On Mon, 09 Sep 2019 22:21:05 +0200 Evilham said :
> Hey,
>
> thank you again for the email, I commented some on IRC a few days
> ago and updated the list as necessary in some points.
>
> On dv., set. 06 2019, onefang wrote:
>
> > I've been developing my mirror checker script for some time now,
> > and I
> > spent most of the last day testing it and fixing up things /
> > adding
> > better checks. This is the second week this weekly update has
> > given
> > lots of errors. I'll make some comparisons with these results.
> >
> > For the few mirrors I don't mention here, my script agrees with
> > this
> > email.
> >
> > My script doesn't yet support Updated and Integrity tests.

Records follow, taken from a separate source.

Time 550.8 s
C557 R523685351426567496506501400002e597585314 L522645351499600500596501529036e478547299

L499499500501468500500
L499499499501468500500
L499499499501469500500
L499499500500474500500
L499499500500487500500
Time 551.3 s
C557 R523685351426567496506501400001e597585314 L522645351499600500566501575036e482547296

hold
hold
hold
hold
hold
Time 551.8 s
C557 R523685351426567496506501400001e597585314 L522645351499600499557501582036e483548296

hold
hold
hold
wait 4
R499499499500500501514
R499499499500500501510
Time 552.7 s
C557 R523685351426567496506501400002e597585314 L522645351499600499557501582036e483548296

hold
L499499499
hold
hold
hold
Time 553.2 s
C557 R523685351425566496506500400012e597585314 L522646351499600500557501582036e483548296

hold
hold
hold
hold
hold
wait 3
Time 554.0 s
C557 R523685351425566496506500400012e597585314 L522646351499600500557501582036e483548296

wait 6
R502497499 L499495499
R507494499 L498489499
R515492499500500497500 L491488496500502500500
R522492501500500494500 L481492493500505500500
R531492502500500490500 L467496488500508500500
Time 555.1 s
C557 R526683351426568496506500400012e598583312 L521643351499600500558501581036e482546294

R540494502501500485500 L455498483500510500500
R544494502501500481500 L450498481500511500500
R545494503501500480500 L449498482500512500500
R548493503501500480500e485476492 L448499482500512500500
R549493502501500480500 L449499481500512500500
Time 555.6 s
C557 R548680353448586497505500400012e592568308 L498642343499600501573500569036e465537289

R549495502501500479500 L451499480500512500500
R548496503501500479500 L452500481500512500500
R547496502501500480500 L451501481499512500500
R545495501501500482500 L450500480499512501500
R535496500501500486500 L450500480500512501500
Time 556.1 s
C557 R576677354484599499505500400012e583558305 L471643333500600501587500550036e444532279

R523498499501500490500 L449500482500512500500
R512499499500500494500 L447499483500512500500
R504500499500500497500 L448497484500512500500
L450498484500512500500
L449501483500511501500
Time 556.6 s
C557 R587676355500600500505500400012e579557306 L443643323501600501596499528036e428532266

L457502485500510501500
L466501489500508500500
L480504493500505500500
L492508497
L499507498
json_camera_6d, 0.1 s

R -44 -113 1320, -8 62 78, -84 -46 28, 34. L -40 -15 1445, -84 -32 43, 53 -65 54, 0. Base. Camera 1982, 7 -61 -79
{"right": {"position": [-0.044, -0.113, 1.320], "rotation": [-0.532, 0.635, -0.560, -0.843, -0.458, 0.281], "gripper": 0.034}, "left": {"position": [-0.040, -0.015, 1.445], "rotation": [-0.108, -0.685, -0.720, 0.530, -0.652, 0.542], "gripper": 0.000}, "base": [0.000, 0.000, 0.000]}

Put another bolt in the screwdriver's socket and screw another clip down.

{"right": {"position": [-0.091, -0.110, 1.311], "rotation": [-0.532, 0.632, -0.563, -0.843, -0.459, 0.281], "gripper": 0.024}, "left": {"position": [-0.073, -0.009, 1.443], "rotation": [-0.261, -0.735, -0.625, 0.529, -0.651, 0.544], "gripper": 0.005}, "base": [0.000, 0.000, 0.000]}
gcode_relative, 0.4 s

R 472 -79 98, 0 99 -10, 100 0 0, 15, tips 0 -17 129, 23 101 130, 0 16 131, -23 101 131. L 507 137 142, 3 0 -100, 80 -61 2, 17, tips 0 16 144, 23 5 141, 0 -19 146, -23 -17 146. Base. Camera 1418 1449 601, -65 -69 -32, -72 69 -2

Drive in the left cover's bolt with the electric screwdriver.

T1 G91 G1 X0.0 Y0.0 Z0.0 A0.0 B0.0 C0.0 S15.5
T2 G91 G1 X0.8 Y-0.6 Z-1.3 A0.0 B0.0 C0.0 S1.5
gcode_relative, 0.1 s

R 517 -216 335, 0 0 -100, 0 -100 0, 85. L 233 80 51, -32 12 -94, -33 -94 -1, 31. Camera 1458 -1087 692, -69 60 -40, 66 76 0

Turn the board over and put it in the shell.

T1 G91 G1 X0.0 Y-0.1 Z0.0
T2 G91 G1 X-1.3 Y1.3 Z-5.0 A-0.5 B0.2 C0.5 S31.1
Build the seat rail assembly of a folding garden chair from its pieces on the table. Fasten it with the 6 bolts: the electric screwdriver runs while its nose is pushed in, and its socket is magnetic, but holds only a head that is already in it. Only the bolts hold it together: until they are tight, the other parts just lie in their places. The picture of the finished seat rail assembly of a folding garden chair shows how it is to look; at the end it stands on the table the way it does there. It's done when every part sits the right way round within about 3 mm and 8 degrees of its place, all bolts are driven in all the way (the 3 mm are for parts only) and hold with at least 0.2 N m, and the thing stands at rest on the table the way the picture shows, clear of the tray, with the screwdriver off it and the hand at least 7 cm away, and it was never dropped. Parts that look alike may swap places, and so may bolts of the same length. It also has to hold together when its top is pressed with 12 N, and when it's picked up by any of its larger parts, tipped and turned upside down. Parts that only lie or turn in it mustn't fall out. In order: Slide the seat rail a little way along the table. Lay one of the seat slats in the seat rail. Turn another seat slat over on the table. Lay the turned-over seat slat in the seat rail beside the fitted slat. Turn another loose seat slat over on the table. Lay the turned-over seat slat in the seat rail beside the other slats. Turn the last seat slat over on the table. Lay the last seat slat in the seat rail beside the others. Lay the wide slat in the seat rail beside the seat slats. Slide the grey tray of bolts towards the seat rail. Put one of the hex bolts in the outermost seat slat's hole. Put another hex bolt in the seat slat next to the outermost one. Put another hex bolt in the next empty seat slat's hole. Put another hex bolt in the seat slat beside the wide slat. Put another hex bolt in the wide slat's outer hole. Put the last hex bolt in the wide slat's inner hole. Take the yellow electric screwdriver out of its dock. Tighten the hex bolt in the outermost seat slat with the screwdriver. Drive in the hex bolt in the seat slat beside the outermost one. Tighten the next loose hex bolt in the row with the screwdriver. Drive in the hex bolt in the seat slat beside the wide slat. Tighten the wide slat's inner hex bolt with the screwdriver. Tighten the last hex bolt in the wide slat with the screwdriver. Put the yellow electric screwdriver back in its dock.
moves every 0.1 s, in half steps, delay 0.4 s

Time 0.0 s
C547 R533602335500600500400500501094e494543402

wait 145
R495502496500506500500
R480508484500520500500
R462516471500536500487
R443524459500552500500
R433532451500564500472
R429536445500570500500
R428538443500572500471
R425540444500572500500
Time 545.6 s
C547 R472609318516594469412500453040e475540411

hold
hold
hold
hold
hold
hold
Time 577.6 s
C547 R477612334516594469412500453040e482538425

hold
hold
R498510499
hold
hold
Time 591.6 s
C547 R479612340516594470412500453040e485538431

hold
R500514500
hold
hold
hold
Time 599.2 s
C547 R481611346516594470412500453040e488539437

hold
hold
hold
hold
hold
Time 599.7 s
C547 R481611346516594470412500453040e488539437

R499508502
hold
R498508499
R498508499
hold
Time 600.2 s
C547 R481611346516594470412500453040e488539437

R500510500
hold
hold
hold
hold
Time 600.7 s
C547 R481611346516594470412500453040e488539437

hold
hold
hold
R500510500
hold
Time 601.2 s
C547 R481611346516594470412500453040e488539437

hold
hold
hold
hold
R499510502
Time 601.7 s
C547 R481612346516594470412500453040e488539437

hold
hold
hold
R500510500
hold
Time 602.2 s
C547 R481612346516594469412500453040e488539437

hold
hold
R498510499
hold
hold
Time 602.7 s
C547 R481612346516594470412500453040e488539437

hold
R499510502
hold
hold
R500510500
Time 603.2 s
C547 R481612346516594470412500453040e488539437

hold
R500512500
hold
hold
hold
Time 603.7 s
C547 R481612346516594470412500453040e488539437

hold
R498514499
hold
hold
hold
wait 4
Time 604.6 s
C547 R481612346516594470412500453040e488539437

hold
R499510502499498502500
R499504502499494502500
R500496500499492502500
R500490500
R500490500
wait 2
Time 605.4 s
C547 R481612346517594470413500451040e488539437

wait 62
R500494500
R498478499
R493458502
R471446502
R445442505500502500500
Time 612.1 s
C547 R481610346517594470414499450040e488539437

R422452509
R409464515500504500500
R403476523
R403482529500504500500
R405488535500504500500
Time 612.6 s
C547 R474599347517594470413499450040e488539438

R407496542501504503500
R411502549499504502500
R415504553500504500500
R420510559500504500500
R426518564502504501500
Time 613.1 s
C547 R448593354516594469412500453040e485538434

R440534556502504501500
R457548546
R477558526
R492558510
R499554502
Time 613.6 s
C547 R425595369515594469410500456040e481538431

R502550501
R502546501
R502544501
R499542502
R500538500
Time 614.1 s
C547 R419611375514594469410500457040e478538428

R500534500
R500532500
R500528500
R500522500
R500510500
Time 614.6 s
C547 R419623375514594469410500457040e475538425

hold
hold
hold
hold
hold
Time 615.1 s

It
> > also
> > doesn't yet produce this email, nor the similar web page. All
> > of these
> > are TODO items.
>
> TBH, I'd be less interested in an email that says "this is what
> works and what doesn't *right now, this time on Friday*" than on
> "this week, these were the downtimes / times out of sync of the
> mirrors".
>
> There could be some issues on the current checker, but also it can
> be a matter of timing and that's why some mirrors appear as
> "faulty" on this picture that is sent every week.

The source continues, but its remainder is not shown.